THE PAKISTAN DEVELOPMENT REVIEW 

Dams, Cows, and Vulnerable People: Anthropological Contributions to Sustainable Development (The Distinguishedl Lecture)

It is with considerable trepidation that I agreed to address so distinguished a gathering of development economists, theoreticians, and practitioners. I was enormously honoured when Professor Naqvi invited me to make this presentation, and at the same time impressed with my own temerity at having accepted. I am not an economist; at best, I contribute to the emerging discipline of economic anthropology, that subfield of anthropology that some have baptised as the “dismal science of the 20th century.” I locate my research within a subfield of that subfield, in a specifically development anthropology, making the claim that is still received in some quarters with only partial tolerance, that anthropologists–those curious people identified in the popular mind with the recovery and study of isolated people, bones, and potsherds–have also something useful to add to both the theory and praxis of development.

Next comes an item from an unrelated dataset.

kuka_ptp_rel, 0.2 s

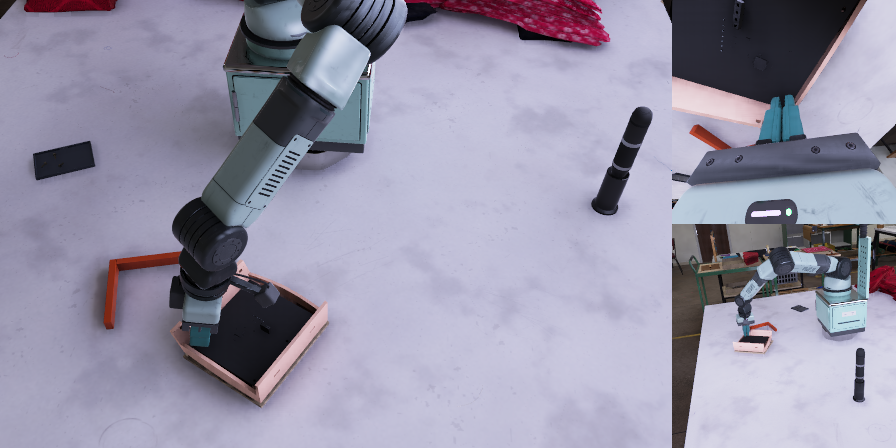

As a self-conscious field of inquiry, development anthropology dates only from the last 20-25 years, though its roots can be found in the late 19th century, when scientists working for the United States Bureau of American Ethnology tried to understand the Ghost Dance, a great messianic movement that spread rapidly among subjugated Native Americans who were forced on to reservations by the government and in very large part deprived of the means of social and economic reproduction [Mooney (1965)]. Especially in Britain, a policy-relevant anthropology emerged in conjunction with its colonial service [Asad (1973)], and during the 1940s, some of the most prominent American anthropologists–including Margaret Mead, Geoffrey Gorer, Ruth Benedict, Robert Lowie, Alexander Leighton, and Conrad Arensberg–tried to apply an anthropology that had traditionally focused on tribal and peasant populations to the understanding of our Russian allies and our German and Japanese adversaries during the Second World War.